- Origin: Manila, Philippines
- Genres: Pop, R&B, Soul, Jazz, Classical, Broadway, Swing, Blues, Original Pilipino Music, World
- Years active: 2007–present
- Labels: Sony Music Ivory Music and Video Curve Entertainment, INC; management: Ryan Cayabyab
- Members: Poppert Bernadas VJ Caber Anthony Castillo Nica Tupas Celine Fabie Erwin Lacsa Katherine Tiuseco
- Past members: Irra Cenina Jaime Barcelon
- Website: official site

= Ryan Cayabyab Singers =

Ryan Cayabyab Singers (RCS) is a 7-member musical group formed and mentored by Ryan Cayabyab. As of 2025, the group is composed of four men and three women. Their music is focused on original Pilipino music. Since the group's formation in 2007, they have released 3 full-length studio albums and have also made international tours.

==Career==
Filipino musician Ryan Cayabyab formed the group following auditions in June of 2007. Around 170 auditioned to be part of the group. The initial members were Anezka Alvarez, Kaich Tiuseco, Kyla Rivera, Irra Cenina, Jaime Barcelon, Poppert Bernadas and Vincent Evangelista. The goal for this group, according to Cayabyab, was to be an outlet for his music and to see them launch solo careers.

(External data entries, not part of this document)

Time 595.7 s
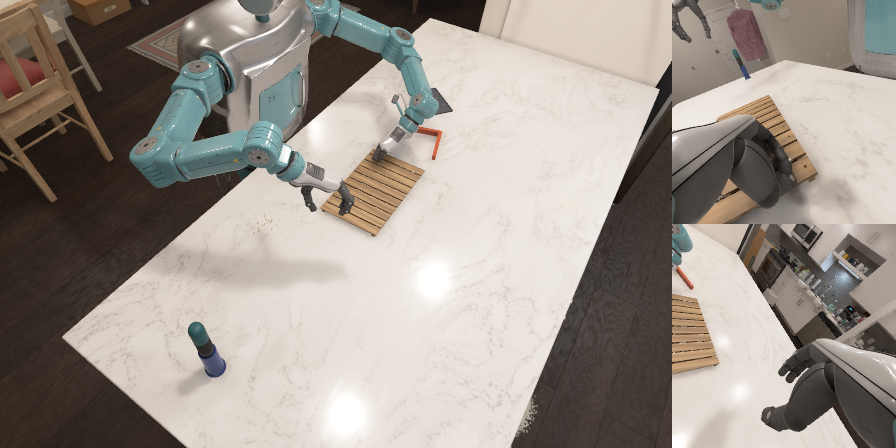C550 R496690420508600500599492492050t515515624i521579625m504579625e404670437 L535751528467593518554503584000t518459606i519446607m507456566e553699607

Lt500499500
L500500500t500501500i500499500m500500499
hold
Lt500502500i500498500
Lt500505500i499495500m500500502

Also in 2007, RCS released their first album, which was self-titled. It included the single "Let Me Love You Tonight", eight original songs, and four remakes. Off that album, they won two Awit Awards. In 2008, they had their first international concert in Singapore, then began a 30-city US tour to raise funds for Gawad Kalinga.

Five years after their ebut, RCS released their second album RCS Repackaged in 2012. Later that year, they celebrated their five-year anniversary with a concert on July 7.

Nine years after their debut, in 2016, RCS released their third album Sa Panaginip Lang. It contained tracks originally composed by Smokey Mountain and original works composed by both Cayabyab and the members of RCS.

In 2017, RCS went on a U.S. West Coast tour, including a performance celebrating Philippine independence in the Bay Area.

During the COVID-19 pandemic, RCS continued recording and performing music. They performed "Kapit Lahat" on a ABS-CBN telecast, then. In 2023, RCS held their Christmas concert "C is for Christmas", which was also their first live Christmas concert since before the pandemic.

In 2025, they performed in Cayabyab's "MaestroClass Concert Series".

==Discography==

===Studio albums===

| Album | Tracks | Year | Records |
|---|---|---|---|
| RCS | Call Me, Call Me Ayoko Na Let Me Love You Tonight I'll Make You Smile Again Pahamak Hideaway Ito Na Ang Pag-ibig Ba't Di Mo Sinabi Hibang Sa Awit Hiling Hello Joe, Goodbye Paano Na 'To? | 2007 | Sony Music/Ivory Music and Video |
| RCS (Repackaged) | Hibang Sa Awit Magbalik Ka Na Mahal Kaya Mo Nais Ko Call Me, Call Me Let Me Love You Tonight I'll Make You Smile Again Pahamak Ayoko Na, Ayoko Na Hiling Hideaway Ba't Di Mo Sinabi Ito Na Nga Ang Pag-ibig | 2011 | Sony Music/Ivory Music and Video |
| Sa Panaginip Lang | Same Sad Song 'Di Kayang Aminin Friends for so Long Hihintayin Kita If I Could Ikaw Lang Sa Panaginip Nasaan Na? Summer I Don't Know Why Leave Me Forever Masasaktan Lang Ako | 2016 | Curve Entertainment, INC. |

== Awards ==
- Best Performance by a New Group, AWIT Awards 2008
- Best R&B Song for "Let Me Love You Tonight", AWIT Awards 2008
==Current members==
- Poppert Bernadas - tenor
- VJ Caber
- Anthony Castillo
- Nica Tupas
- Celine Fabie - soprano
- Erwin Lacsa - tenor and baritone
- Kaye Tiuseco - alto
Anthony Castillo replaced Bernadas in 2015, and VJ Caber replaced Cenina in 2019.